An alternative solution that addresses all these points is webkit, which is an open source browser engine used most famously in Apple's Safari browser. Webkit has now been ported to the Qt framework and can be used through its Python bindings.

Here is a simple class that renders a webpage (including executing any JavaScript) and then saves the final HTML to a file:

import sys
from PyQt4.QtGui import *
from PyQt4.QtCore import *
from PyQt4.QtWebKit import *


class Render(QWebPage):
  def __init__(self, url):
    self.app = QApplication(sys.argv)
    QWebPage.__init__(self)
    self.loadFinished.connect(self._loadFinished)
    self.mainFrame().load(QUrl(url))
    self.app.exec_()

  def _loadFinished(self, result):
    self.frame = self.mainFrame()
    self.app.quit()

url = 'http://sitescraper.net'
r = Render(url)
html = r.frame.toHtml()

I can then analyze this resulting HTML with my standard Python tools like the webscraping module.

32 comments:

UnknownMarch 8, 2011 at 10:58 PM
Hi Richard.

I have been looking for something like this. From all the solutions, yours seems the best one.
The problem is that I couldn't make it work :)
Could you give me a hand?

I have installed Pyside on Ubuntu.
Now my script looks like:

#!/usr/bin/python

# Import PySide classes
import sys
from PySide.QtCore import *
from PySide.QtGui import *

class Render(QWebPage):
def __init__(self, url):
self.app = QApplication(sys.argv)
QWebPage.__init__(self)
self.loadFinished.connect(self._loadFinished)
self.mainFrame().load(QUrl(url))
self.app.exec_()

def _loadFinished(self, result):
self.frame = self.mainFrame()
self.app.quit()

r = Render("www.google.com")
html = r.frame.toHtml()

But I have an error:
Traceback (most recent call last):
File "test1.py", line 9, in
class Render(QWebPage):
NameError: name 'QWebPage' is not defined

Am I missing something?
Thank you in advance.
ReplyDelete
Replies
RichardMarch 8, 2011 at 11:10 PM
Glad you find it useful.

I have updated my example to show the required imports - you will also need:
from PySide.QtWebKit import *
ReplyDelete
Replies
BrunoMarch 9, 2011 at 12:56 AM
Thanks a lot Richard.
It works now.
ReplyDelete
Replies
UnknownMarch 10, 2011 at 5:39 AM
Hi,

Is there any way I can send mouse events, I mean, to simulate user actions?

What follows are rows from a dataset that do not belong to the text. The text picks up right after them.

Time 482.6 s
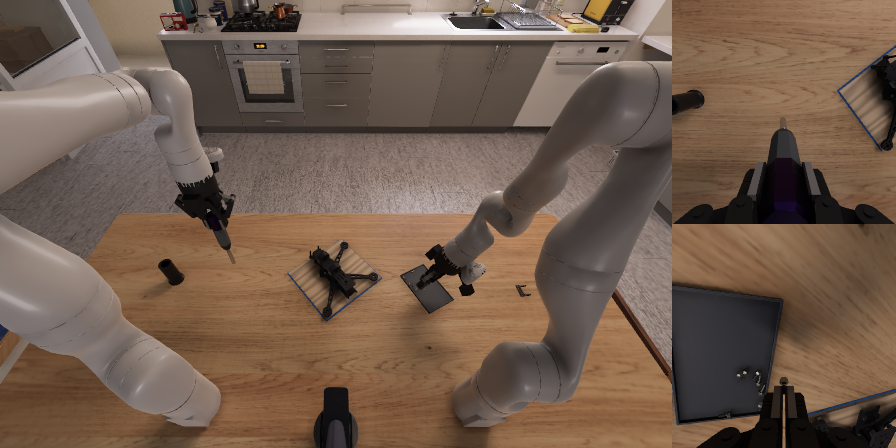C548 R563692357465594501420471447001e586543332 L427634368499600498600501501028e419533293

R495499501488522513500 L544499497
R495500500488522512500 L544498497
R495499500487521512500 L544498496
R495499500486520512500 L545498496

Or maybe a way to use it with selenium?

Thanks,
Gabriel
ReplyDelete
Replies
RichardMarch 10, 2011 at 9:16 AM
Yes, you can simulate mouse events through JavaScript:

e.evaluateJavaScript("var evObj = document.createEvent('MouseEvents'); evObj.initEvent('click', true, true); this.dispatchEvent(evObj);")
ReplyDelete
Replies
AnonymousMarch 19, 2011 at 5:50 AM
Would it be possible to add authentication? This is almost exactly what I need, but the page I want to access is on our company intranet and requires a login to view.

Thanks for the example! It's a huge help.

--Mike
ReplyDelete
Replies
RichardMarch 21, 2011 at 1:20 PM
webkit supports cookies like a normal browser, so you could make it submit the login form before accessing the content.
ReplyDelete
Replies
kristopolousMarch 27, 2011 at 12:38 PM
You can also interface xdotool for mouse events.
ReplyDelete
Replies
RichardMarch 28, 2011 at 2:59 PM
I prefer solutions that are cross platform with minimal dependencies, so easier to deploy to clients.
Isn't xdotool only for X11?
ReplyDelete
Replies
AnonymousApril 5, 2011 at 3:12 AM
Hi Richard, you example code is really what i have been looking for online for so long. I am new to QtWebKit and would like to ask a few question regarding the example code.

Q1) I replaced the url link in your example code with:
r = Render("http://quote.morningstar.com/stock/s.aspx?t=wmt")

Code seems working, but I am getting error message as following:
QSslSocket: cannot call unresolved function SSLv3_client_method
QSslSocket: cannot call unresolved function SSL_CTX_new
QSslSocket: cannot call unresolved function SSL_library_init
QSslSocket: cannot call unresolved function ERR_get_error

Q2) I added a line in the end as "print html". I am getting following errors:

Traceback (most recent call last):
File "D:\MyStuffs\Hobbies\AlienProjects\Stocks\Scrape\webK.py", line 25, in
print html
UnicodeEncodeError: 'ascii' codec can't encode character u'\u2013' in position 585: ordinal not in range(128)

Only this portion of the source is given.